The above tasks should all be handled by a parse_exif() function which takes a single argument, a file-like object containing (only and exactly) one JFIF.

def parse_exif(f):
    # do it!

    # ...

    # Don't hardcode the answer! Return your computed dictionary.
    return {'Make':['Apple'], ...}

What to submit

Submit a single Python file named jpeg_exif.py. This file must define the three functions above, along with an ExifParseError, and should assume that tags.py is available for import. In other words, it should look like the following, but with actual implementations rather than placeholders for each function.

import tags

class ExifParseError(Exception):
    def init(__self__):
        pass


def carve(f, start, end):
    # return the bytes

    # here is an example that just returns the entire range of bytes:
    return f.read()


def find_jfif(f, max_length=None):
    # do some stuff

    # then return a possibly-empty sequence of pairs

    # here's an example that just returns the start and end of the file without parsing
    chunk = f.read()
    last_byte = len(chunk)
    return [(0, last_byte)]


def parse_exif(f):
    # do it!

    # ...

    # Don't hardcode the answer! Return your computed dictionary.
    return {'Make':['Apple']}

Tests

I’m not a total monster, so for this assignment I’m providing a subset of the Gradescope tests. Below is a set of Python unit tests and associated files.
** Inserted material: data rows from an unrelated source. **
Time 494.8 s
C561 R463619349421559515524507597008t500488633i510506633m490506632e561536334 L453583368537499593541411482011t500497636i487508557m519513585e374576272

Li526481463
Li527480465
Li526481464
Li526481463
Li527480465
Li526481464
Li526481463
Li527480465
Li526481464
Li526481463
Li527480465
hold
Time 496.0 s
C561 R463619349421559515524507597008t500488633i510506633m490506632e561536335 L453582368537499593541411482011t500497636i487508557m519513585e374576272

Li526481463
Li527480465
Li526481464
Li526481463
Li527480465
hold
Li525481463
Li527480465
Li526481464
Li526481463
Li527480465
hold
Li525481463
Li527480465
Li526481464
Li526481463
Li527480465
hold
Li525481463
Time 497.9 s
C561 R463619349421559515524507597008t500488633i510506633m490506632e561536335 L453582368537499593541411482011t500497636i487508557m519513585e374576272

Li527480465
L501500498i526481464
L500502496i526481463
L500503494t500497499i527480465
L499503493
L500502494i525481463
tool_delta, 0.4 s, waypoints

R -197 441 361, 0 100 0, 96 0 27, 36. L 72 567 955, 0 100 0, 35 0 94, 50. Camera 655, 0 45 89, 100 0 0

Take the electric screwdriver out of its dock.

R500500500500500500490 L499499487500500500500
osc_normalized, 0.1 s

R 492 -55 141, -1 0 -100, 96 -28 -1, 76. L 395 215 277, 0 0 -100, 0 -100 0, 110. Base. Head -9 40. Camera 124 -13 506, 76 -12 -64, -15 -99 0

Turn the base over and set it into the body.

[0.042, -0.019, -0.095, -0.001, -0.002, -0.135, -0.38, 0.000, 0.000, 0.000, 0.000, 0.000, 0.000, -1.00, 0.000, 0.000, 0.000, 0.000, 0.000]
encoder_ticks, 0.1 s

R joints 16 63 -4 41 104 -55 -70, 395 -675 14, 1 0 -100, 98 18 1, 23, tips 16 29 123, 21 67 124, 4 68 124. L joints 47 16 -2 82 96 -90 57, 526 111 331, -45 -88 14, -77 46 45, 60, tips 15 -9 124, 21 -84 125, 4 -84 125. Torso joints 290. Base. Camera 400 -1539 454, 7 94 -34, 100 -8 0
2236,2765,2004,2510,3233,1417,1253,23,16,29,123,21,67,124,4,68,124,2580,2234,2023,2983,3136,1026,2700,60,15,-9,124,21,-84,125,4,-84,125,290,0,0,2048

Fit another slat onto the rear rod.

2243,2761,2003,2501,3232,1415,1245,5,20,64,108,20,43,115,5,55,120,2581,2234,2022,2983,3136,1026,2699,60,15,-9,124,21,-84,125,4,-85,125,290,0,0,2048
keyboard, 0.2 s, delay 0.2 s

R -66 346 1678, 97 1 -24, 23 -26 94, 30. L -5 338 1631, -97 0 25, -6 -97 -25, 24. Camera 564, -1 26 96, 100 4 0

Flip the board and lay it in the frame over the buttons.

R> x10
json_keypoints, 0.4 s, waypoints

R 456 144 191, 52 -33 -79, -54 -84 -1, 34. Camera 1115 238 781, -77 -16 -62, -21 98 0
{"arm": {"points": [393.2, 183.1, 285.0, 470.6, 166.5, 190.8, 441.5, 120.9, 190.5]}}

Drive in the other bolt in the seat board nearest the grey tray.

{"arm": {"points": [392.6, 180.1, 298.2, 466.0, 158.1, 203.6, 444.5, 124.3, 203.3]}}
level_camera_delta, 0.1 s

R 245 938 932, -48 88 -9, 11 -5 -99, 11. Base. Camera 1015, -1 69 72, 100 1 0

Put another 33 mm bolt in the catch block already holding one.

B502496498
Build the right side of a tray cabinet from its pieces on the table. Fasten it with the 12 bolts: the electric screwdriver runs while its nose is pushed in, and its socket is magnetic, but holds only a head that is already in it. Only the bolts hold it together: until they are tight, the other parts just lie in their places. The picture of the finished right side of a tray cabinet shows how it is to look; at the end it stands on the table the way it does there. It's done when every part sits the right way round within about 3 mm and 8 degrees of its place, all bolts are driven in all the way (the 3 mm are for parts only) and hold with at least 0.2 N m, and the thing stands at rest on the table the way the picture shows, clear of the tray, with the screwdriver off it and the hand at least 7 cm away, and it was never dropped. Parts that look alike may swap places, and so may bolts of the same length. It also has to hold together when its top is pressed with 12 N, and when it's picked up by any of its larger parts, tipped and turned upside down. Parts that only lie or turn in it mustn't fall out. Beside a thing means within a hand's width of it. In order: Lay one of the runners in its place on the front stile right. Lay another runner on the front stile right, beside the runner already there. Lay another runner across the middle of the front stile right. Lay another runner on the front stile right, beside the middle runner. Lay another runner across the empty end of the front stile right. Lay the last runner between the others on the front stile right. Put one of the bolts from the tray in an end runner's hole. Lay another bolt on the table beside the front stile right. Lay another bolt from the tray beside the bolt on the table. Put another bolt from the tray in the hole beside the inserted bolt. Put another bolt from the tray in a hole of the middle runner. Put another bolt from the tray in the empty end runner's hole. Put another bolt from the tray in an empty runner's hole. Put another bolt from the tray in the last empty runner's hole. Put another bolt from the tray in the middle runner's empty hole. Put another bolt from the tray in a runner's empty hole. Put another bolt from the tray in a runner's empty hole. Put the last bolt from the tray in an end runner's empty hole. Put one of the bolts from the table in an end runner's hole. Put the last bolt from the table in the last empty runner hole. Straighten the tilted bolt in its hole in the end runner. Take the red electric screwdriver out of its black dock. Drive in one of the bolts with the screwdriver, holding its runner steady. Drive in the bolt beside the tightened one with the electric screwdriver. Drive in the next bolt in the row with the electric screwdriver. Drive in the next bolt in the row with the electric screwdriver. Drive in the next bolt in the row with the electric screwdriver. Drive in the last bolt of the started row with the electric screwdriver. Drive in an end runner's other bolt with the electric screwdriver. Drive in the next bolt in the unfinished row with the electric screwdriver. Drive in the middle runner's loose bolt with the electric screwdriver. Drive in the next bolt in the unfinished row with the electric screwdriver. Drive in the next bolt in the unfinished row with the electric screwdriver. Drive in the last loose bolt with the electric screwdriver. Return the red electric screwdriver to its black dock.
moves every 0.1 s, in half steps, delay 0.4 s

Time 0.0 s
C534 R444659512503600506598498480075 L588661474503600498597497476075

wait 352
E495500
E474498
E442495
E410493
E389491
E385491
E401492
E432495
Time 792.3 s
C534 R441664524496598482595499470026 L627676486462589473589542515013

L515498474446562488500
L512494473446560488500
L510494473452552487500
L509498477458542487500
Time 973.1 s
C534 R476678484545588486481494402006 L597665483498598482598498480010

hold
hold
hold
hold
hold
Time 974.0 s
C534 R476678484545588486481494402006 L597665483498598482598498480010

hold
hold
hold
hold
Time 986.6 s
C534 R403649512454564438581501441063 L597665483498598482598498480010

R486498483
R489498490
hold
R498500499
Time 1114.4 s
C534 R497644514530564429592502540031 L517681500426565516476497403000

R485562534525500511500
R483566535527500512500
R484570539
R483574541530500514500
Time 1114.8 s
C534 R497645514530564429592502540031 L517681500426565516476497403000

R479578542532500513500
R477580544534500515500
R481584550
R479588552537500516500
To use them, place them all in the same directory as your jpeg_exif.py file. Then, pick one to run and execute it at the command line:

> python3.5 test_carve.py 
....
----------------------------------------------------------------------
Ran 4 tests in 0.001s

OK

If the test passes, you’ll see OK as above. If not, you’ll get details about which test failed, and how the expected output (the first operand of the assertEqual method) differed from your code’s output (the second operand).

The tests:

test_carve.py: This file contains standalone tests for carve().
test_find_jfif.py: This file contains tests everyone’s code must pass for find_jfif(). It depends upon Designs.doc.
test_parse_exif.py: This file contains tests everyone’s code must pass for parse_exif(). It depends upon FullSizeRender.jpg and gore-superman.jpg, both of which contains Exif data in big-endian byte order.
test_find_jfif_parse.py: This file contains tests 590F students’ code must pass for find_jfif(). It depends upon Designs.doc and minimal.jpg.
test_parse_exif_little_endian.py: This file contains a test everyone’s code must pass for parse_exif(). It depends upon leaves.jpg, which contains Exif data in little-endian byte order.

The media:

Designs.doc: a MS-Word document containing carveable JFIFs as well as non-JFIF FF D8 and FF D9 values.
minimal.jpg: a minimal JFIF with no Exif.
FullSizeRender.jpg: a big-endian Exif-containing file with a single IFD.
gore-superman.jpg: a big-endian Exif-containing file with multiple IFDs.
leaves.jpg: a little-endian Exif-containing file with multiple IFDs.